In Nardus they occur on the leaf surface both between and above the veins, but in Hierochloe &c. they are confined to the margins.

The following grasses have no hairs of either type:

Agrostis vulgaris,
Calamagrostis lanceolata,
Avena pratensis,
Arrhenatherum avenaceum,
Dactylis glomerata,
Briza media,
Arundo Phragmites,
Glyceria fluitans.

The sharp, hard prickle-hairs which give the pronounced roughness to many leaves of grasses are longer than the foregoing, and stand off more from the leaf. They occur both on the surface and at the margins, and may be isolated—e.g. Avena pratensis,—or mixed with the short cells—Aira canescens, Elymus arenarius. They are very abundant on Kœleria cristata.

Leersia oryzoides has asperities at the margin of the leaf with their points directed upwards on the upper part of the leaf, downwards on the basal parts, and the direction of such minute marginal asperities often affords a useful distinctive character—e.g. Phleum, Arrhenatherum. The marginal asperities in Nardus are siliceous.

Fig. 24. Transverse section of part of leaf of Agropyrum junceum (× about 40) partly inrolled; showing unequal ridges. The principal vascular bundles are girdered below, the sclerenchyma joining into a strong continuous sheath. Each ridge is tipped with sclerenchyma, and each groove has motor-cells—not shown in the figure—below.

Bristles—i.e. long, sharp, stiff hairs—are not very common. They occur on Nardus, Anthoxanthum Puelii, Panicum, Cynodon.

Papillæ occur on the leaves of Glyceria, Nardus, Leersia, &c.

Poa pratensis has soft hairs on the upper epidermis.

The stomata of Sesleria cærulea are depressed and six-celled, two guard-cells being overgrown by four accessory cells, but in most grasses they are of the ordinary type with two elongated guard-cells only.

Fig. 25. Transverse section of part of leaf of Elymus arenarius, partly inrolled (× about 30), showing ridges of unequal height, of which the higher are flat above. Vascular bundles girdered, the stronger above and below. Motor-cells in each groove cause the inrolling of the lamina by their contraction.

As regards the vascular bundles constituting the venation, they are as is well known parallel from base to apex in our common grasses, with linear leaves, and are usually of four orders as regards strength. Those of the first (e.g. mid-rib) and second orders have conspicuous vessels, but those of the third and fourth orders may be practically devoid of vessels, though xylem and phloem elements are always present. Contrary to the general assumption, there are frequent though minute transverse bundles joining the parallel veins.

The rule is that one vascular bundle runs up each mid-rib or ridge, but exceptions occur—e.g. in Arundo several bundles run up the mid-rib, and in Aira cæspitosa (Fig. 23) and others even the strong ribs may have two or three bundles.

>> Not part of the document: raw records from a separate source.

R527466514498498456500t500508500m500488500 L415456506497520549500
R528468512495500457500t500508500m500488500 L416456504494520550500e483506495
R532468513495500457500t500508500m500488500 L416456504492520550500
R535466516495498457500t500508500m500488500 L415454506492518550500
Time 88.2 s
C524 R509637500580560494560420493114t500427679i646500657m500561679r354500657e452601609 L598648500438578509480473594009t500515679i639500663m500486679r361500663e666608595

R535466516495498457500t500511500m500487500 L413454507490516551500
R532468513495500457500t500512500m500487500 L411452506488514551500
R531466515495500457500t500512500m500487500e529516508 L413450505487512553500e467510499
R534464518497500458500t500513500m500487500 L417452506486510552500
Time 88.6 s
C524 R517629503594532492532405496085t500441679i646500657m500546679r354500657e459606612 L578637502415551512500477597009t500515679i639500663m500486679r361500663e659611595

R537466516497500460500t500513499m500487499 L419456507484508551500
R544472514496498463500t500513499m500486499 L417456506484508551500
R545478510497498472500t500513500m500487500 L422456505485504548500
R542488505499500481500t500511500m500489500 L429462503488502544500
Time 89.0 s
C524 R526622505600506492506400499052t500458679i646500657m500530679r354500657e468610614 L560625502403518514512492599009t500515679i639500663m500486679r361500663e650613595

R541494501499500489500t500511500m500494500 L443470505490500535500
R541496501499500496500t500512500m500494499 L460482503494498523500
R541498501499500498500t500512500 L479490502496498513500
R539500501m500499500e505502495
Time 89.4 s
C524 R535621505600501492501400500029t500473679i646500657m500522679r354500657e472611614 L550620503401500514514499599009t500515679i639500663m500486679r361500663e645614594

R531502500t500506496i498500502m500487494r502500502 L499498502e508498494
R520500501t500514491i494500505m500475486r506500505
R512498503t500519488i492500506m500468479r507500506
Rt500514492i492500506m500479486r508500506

Each vascular bundle has its own sclerenchyma sheath, and very often the stronger veins are accentuated owing to the vascular bundle having a girder-like band of sclerenchyma running conjointly with its sheath and joining the latter above and below—or below only—to the epidermis (Figs. 24 and 25). In many cases these lower girders spread out laterally below—fan-shaped in section—and nearly join the neighbouring girders.

In other cases the strands of sclerenchymatous supporting tissue do not join the bundles, but run parallel to them, above or below, as separate strands just beneath the epidermis.

Finally, these strands may separate from the bundles, and fuse below into a continuous layer under the epidermis; this occurs especially in leaves of xerophytes where the cuticle is well developed—e.g. in varieties of Festuca ovina (Fig. 18), Aira flexuosa (Fig. 28).

The distribution of the strands of isolated sclerenchyma affords good characters. While there are none in Mibora, we find one large strand at the ridge of the keel and one at each margin, in addition to smaller ones subtending each vascular bundle, in Avena pubescens, Sesleria, Poa annua (Fig. 21), P. bulbosa, P. compressa and Dactylis glomerata. In Festuca ovina, F. rubra, F. heterophylla (Figs. 18, 27) there are groups more or less pronounced at the keel and margins, or even a continuous band below, but none above the bundles.

Fig. 26. Transverse section of leaf of Nardus stricta (× about 50). The upper surface is represented by the four grooves and five ridges, each of the former with traces of motor-cells at its base. The deep shaded portions are sclerenchyma, strong girders of which join the vascular bundle of each ridge to the lower surface. This type is obviously derived from that in Fig. 19, and may be regarded as a permanently rolled leaf.

Fig. 27. Transverse section of leaf of Festuca ovina, var. duriuscula (× about 50), the type of a permanently folded leaf. Seven ridges and six intervening grooves are seen: each of the latter with traces of motor-cells below. In each ridge is an isolated vascular bundle, and a narrow sclerenchyma band below.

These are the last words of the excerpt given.